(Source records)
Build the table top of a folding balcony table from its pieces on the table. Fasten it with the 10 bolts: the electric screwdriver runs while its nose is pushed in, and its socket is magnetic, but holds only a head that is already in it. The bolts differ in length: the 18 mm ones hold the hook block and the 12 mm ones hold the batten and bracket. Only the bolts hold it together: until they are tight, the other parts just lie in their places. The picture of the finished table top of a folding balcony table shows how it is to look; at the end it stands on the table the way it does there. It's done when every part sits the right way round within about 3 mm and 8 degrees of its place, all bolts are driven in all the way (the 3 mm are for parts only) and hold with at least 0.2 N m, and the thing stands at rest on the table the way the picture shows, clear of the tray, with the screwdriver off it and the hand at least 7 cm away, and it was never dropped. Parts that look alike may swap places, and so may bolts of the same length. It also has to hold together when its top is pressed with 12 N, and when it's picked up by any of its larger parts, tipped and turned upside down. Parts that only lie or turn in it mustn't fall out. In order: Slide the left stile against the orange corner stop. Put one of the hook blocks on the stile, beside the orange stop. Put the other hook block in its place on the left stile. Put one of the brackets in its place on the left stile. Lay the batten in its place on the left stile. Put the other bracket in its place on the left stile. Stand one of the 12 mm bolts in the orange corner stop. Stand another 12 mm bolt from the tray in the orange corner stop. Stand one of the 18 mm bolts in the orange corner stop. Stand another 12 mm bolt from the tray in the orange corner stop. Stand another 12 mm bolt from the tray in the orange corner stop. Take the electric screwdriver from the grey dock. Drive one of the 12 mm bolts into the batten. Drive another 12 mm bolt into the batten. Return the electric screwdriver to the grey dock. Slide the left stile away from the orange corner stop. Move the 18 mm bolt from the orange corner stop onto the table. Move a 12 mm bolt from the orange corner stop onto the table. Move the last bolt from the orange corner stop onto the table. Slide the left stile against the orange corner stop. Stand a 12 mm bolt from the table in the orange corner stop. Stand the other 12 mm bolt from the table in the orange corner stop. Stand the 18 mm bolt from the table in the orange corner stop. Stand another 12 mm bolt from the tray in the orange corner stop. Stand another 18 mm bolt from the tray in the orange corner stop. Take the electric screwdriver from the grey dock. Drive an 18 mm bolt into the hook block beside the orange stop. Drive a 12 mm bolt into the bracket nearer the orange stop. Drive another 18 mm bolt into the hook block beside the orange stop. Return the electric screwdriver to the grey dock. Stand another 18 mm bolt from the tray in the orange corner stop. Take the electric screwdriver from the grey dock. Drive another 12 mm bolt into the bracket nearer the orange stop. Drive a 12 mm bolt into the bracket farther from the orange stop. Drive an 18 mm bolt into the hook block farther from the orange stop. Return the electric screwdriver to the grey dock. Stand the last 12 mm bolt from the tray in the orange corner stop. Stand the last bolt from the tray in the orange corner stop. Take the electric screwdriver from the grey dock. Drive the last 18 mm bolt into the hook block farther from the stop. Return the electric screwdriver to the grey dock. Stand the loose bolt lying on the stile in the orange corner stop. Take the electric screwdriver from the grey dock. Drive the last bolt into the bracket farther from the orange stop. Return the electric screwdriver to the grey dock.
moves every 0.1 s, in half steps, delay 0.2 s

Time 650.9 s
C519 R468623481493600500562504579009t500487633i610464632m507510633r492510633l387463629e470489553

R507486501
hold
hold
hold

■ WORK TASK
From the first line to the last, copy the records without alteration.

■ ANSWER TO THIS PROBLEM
Build the table top of a folding balcony table from its pieces on the table. Fasten it with the 10 bolts: the electric screwdriver runs while its nose is pushed in, and its socket is magnetic, but holds only a head that is already in it. The bolts differ in length: the 18 mm ones hold the hook block and the 12 mm ones hold the batten and bracket. Only the bolts hold it together: until they are tight, the other parts just lie in their places. The picture of the finished table top of a folding balcony table shows how it is to look; at the end it stands on the table the way it does there. It's done when every part sits the right way round within about 3 mm and 8 degrees of its place, all bolts are driven in all the way (the 3 mm are for parts only) and hold with at least 0.2 N m, and the thing stands at rest on the table the way the picture shows, clear of the tray, with the screwdriver off it and the hand at least 7 cm away, and it was never dropped. Parts that look alike may swap places, and so may bolts of the same length. It also has to hold together when its top is pressed with 12 N, and when it's picked up by any of its larger parts, tipped and turned upside down. Parts that only lie or turn in it mustn't fall out. In order: Slide the left stile against the orange corner stop. Put one of the hook blocks on the stile, beside the orange stop. Put the other hook block in its place on the left stile. Put one of the brackets in its place on the left stile. Lay the batten in its place on the left stile. Put the other bracket in its place on the left stile. Stand one of the 12 mm bolts in the orange corner stop. Stand another 12 mm bolt from the tray in the orange corner stop. Stand one of the 18 mm bolts in the orange corner stop. Stand another 12 mm bolt from the tray in the orange corner stop. Stand another 12 mm bolt from the tray in the orange corner stop. Take the electric screwdriver from the grey dock. Drive one of the 12 mm bolts into the batten. Drive another 12 mm bolt into the batten. Return the electric screwdriver to the grey dock. Slide the left stile away from the orange corner stop. Move the 18 mm bolt from the orange corner stop onto the table. Move a 12 mm bolt from the orange corner stop onto the table. Move the last bolt from the orange corner stop onto the table. Slide the left stile against the orange corner stop. Stand a 12 mm bolt from the table in the orange corner stop. Stand the other 12 mm bolt from the table in the orange corner stop. Stand the 18 mm bolt from the table in the orange corner stop. Stand another 12 mm bolt from the tray in the orange corner stop. Stand another 18 mm bolt from the tray in the orange corner stop. Take the electric screwdriver from the grey dock. Drive an 18 mm bolt into the hook block beside the orange stop. Drive a 12 mm bolt into the bracket nearer the orange stop. Drive another 18 mm bolt into the hook block beside the orange stop. Return the electric screwdriver to the grey dock. Stand another 18 mm bolt from the tray in the orange corner stop. Take the electric screwdriver from the grey dock. Drive another 12 mm bolt into the bracket nearer the orange stop. Drive a 12 mm bolt into the bracket farther from the orange stop. Drive an 18 mm bolt into the hook block farther from the orange stop. Return the electric screwdriver to the grey dock. Stand the last 12 mm bolt from the tray in the orange corner stop. Stand the last bolt from the tray in the orange corner stop. Take the electric screwdriver from the grey dock. Drive the last 18 mm bolt into the hook block farther from the stop. Return the electric screwdriver to the grey dock. Stand the loose bolt lying on the stile in the orange corner stop. Take the electric screwdriver from the grey dock. Drive the last bolt into the bracket farther from the orange stop. Return the electric screwdriver to the grey dock.
moves every 0.1 s, in half steps, delay 0.2 s

Time 650.9 s
C519 R468623481493600500562504579009t500487633i610464632m507510633r492510633l387463629e470489553

R507486501
hold
hold
hold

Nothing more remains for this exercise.